Saturday, October 31, 2015

City of Austin attacks The First Amendment

"For God has not given us a spirit of fear, but of power and of love and of a sound mind."
2 Timothy 1:7

Sigh, it looks like the City of Austin wants to get in on the donor intimidation game:

Adler proposes dark money ordinance

Mayor Steve Adler, who was the subject of dark money attacks during his campaign for mayor in 2014, is proposing an ordinance to deal with the problem. Members of the City Council Audit and Finance Committee discussed the matter Wednesday and voted unanimously to forward Adler’s resolution to the full Council for its consideration.
That resolution describes dark money this way: “In an attempt to hide their funding of election activity, large political actors across the country have been funding such activity through non-profit organizations and other entities that generally do not have to disclose their funding sources.”
The resolution also states that an ordinance addressing the issue needs to be in place at least six months before next November’s election “to ensure election funding transparency.”
The resolution directs the city manager to draft an ordinance for the Audit and Finance Committee’s consideration in November after reviewing dark money laws and proposals in other jurisdictions.
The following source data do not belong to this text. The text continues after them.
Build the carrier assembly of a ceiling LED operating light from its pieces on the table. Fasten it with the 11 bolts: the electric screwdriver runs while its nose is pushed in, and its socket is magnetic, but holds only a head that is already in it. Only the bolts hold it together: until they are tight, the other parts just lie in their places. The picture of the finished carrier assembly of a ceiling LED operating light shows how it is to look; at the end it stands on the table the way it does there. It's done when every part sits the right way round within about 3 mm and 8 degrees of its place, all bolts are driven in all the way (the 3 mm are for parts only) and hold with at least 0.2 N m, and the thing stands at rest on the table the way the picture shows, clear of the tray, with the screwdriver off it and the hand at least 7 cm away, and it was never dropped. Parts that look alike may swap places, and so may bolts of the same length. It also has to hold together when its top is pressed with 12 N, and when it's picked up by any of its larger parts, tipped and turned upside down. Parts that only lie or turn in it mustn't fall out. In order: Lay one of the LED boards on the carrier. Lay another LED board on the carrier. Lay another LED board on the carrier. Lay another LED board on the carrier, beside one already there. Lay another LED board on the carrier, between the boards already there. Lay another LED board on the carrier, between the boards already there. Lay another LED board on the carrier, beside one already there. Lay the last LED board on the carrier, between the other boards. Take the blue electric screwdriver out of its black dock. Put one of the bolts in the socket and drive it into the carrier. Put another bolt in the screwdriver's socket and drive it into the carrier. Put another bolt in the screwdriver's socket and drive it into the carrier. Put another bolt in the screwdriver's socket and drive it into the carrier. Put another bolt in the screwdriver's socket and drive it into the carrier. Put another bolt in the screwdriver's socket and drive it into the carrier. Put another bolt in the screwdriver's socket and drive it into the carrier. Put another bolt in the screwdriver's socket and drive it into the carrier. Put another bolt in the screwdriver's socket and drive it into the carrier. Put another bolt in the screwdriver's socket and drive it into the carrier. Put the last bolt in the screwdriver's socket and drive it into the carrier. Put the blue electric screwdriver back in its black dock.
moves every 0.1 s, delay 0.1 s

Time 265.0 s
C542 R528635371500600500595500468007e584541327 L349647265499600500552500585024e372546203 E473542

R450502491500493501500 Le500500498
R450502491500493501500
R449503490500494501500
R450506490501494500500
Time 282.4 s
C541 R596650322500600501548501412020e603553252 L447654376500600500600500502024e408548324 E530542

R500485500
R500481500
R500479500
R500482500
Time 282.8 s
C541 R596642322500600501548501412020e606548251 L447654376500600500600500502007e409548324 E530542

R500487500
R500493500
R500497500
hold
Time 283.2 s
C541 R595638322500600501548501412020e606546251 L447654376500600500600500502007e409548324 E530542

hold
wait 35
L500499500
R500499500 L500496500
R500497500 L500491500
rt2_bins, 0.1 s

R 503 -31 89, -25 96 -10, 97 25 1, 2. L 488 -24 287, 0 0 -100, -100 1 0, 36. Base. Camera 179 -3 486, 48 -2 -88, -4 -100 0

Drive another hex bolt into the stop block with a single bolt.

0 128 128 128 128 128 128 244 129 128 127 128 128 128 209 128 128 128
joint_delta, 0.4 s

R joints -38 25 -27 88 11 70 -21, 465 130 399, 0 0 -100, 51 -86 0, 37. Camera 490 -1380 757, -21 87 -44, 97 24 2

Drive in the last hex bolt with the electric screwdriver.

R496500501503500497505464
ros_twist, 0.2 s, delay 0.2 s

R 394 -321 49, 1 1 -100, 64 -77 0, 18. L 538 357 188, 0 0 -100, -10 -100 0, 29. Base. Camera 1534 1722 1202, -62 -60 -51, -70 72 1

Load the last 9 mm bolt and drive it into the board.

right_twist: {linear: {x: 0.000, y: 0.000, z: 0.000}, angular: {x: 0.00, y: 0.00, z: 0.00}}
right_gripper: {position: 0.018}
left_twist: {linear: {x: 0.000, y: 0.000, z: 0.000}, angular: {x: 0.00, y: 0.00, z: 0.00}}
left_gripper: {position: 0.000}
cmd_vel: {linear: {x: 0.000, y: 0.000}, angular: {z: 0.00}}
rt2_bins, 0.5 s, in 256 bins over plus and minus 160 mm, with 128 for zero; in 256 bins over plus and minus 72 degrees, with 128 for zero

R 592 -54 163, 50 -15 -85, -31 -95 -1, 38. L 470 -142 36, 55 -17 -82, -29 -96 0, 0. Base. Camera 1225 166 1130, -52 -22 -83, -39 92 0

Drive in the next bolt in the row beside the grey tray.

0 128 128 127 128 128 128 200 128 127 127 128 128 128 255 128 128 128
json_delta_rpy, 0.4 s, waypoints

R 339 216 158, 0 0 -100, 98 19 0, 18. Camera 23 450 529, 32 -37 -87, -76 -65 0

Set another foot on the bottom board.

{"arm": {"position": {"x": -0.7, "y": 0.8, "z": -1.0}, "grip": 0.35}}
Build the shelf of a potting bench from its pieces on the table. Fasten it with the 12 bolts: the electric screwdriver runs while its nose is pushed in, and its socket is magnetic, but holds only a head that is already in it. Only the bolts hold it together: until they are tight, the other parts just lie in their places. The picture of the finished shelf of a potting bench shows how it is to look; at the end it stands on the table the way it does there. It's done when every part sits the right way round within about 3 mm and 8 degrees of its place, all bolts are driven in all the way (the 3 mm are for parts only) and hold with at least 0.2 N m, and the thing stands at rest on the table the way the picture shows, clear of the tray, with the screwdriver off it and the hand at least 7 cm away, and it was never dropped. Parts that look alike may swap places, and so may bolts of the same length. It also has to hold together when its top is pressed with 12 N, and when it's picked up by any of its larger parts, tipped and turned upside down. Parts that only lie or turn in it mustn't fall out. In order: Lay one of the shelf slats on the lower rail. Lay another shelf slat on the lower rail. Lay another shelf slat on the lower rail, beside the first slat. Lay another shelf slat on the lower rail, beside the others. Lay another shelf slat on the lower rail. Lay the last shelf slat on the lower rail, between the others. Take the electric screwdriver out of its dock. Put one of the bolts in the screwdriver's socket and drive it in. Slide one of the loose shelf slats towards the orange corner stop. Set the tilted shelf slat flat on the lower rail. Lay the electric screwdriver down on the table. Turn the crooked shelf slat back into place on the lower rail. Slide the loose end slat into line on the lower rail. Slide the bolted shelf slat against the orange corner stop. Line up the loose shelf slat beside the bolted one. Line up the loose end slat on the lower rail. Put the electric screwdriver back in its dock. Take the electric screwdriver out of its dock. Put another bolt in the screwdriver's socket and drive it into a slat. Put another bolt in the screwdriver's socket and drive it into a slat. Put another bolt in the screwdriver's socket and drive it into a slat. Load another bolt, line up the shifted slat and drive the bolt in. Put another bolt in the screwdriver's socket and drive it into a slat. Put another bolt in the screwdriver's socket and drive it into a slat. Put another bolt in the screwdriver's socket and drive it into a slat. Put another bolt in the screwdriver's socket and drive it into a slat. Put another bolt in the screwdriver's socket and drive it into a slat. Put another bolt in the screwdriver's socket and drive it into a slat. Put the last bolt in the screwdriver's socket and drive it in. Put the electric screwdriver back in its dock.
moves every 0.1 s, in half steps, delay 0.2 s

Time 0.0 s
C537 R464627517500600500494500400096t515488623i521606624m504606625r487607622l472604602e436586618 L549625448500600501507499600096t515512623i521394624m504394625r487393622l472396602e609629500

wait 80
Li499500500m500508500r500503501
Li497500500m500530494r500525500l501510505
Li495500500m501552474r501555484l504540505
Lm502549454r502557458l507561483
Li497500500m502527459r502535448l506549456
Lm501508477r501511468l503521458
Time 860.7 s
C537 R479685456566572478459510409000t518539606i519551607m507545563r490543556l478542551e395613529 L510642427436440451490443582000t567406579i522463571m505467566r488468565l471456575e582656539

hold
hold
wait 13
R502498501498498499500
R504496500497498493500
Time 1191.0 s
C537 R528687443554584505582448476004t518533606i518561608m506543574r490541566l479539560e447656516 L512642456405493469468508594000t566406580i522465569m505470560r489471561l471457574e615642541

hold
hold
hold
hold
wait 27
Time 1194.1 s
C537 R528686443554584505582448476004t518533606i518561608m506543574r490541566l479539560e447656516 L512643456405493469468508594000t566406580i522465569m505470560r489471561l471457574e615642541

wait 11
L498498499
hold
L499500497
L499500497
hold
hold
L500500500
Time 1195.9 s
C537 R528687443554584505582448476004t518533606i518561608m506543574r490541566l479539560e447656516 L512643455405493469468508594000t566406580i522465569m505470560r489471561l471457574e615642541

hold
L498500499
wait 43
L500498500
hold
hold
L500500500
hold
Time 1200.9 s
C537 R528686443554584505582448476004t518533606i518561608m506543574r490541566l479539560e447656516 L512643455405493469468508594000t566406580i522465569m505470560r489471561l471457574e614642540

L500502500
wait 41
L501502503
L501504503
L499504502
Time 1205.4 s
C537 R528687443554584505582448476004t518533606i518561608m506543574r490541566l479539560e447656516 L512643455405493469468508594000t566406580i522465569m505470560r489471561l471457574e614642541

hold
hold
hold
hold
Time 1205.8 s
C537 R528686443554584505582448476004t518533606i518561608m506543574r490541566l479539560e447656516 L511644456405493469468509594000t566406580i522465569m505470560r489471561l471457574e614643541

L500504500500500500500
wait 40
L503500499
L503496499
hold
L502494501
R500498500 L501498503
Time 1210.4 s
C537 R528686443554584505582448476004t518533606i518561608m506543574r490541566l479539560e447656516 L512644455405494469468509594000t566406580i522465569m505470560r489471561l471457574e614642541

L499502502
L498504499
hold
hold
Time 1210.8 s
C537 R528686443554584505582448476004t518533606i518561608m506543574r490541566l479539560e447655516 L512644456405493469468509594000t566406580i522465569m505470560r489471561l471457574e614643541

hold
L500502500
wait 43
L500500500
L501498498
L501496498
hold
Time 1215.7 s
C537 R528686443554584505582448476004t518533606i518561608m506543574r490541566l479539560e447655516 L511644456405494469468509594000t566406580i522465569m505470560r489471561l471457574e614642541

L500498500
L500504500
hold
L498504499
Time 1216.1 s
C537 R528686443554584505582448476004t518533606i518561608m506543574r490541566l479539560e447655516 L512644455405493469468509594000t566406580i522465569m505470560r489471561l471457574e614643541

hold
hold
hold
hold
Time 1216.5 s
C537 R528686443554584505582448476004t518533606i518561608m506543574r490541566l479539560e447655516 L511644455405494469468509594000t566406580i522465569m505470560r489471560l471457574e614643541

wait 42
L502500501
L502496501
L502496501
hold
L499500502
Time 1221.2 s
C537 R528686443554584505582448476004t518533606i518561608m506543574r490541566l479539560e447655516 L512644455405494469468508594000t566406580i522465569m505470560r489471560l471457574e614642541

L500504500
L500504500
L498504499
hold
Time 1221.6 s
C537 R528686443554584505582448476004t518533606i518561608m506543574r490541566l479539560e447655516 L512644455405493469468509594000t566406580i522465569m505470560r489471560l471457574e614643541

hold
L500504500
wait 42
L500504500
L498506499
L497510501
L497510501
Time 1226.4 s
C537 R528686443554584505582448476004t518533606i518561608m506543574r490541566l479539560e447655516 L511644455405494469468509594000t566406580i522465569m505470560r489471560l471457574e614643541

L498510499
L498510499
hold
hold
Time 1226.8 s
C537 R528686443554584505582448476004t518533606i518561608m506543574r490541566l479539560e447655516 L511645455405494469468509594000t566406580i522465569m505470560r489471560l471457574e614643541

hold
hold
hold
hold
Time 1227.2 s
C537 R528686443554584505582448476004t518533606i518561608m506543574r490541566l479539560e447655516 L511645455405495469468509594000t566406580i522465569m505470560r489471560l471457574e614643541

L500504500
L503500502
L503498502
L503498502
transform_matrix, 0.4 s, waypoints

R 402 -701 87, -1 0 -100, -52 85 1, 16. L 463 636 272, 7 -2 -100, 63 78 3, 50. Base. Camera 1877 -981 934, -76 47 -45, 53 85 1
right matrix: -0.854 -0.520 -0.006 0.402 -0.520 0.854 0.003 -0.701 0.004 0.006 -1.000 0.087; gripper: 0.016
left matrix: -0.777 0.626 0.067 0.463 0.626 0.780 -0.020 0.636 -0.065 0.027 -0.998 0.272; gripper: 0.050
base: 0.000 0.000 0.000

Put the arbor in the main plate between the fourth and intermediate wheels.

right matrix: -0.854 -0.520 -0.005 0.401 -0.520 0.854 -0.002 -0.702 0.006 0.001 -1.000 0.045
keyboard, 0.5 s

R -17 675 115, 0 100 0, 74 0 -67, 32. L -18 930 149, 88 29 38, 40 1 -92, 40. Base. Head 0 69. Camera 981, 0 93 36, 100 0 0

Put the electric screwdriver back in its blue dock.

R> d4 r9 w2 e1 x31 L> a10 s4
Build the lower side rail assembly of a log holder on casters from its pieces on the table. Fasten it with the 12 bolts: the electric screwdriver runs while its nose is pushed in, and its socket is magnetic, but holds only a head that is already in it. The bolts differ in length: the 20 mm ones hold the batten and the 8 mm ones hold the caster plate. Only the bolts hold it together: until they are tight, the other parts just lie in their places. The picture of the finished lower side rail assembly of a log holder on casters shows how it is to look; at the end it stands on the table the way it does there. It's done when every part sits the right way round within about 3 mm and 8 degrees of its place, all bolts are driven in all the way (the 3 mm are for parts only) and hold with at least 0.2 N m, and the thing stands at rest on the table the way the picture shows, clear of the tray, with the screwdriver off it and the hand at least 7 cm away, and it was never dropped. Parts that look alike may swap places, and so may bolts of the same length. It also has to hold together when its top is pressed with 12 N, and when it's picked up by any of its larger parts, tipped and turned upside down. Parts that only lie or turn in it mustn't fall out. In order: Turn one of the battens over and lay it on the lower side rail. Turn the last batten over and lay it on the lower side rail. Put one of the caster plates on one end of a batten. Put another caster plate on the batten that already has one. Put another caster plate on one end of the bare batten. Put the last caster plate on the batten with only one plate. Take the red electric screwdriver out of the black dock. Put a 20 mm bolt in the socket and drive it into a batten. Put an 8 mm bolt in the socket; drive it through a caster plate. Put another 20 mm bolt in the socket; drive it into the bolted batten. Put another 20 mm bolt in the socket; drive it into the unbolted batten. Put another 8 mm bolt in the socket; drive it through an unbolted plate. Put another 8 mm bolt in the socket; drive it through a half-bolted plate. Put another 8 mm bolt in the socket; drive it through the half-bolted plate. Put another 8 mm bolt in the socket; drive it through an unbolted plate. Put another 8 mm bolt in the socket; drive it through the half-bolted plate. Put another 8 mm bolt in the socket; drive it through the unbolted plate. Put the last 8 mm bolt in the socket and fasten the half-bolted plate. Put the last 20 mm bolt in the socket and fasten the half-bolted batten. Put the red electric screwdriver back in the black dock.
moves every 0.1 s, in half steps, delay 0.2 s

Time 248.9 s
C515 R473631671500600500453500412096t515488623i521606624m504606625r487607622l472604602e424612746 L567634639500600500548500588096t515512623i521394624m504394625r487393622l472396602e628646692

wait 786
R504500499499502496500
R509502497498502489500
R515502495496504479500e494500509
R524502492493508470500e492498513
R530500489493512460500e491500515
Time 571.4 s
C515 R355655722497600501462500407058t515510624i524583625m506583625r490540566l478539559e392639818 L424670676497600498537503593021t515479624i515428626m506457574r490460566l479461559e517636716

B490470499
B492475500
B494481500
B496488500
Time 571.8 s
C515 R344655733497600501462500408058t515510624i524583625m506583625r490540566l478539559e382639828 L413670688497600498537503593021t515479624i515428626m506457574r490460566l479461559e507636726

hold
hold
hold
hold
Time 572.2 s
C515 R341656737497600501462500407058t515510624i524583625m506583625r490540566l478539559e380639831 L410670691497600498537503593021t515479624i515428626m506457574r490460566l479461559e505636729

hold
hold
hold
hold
Those other jurisdictions include California, which, according to the resolution, has “passed and implemented effective laws that require timely public disclosure of heretofore dark money.”
The resolution specifically asks staff to identify effective laws to ensure comprehensive disclosure of election contributions and expenditures “that are funneled through 501(c)4 non-profit organizations and other non-disclosing entities and persons.” The reference draws from a part of the Internal Revenue Code that allows certain nonprofits organized to promote social welfare to spend some of their funds on political expenditures.
Read the whole thing here.

It's also worth noting that if this resolution passed the Audit and Finance committee unanimously, that means Ellen Troxclair voted for it.

Bottom Line: The first amendment protects anonymous speech.  Heck, the Federalist Papers were originally written anonymously.  The City of Austin has no business suppressing speech or intimidating donors.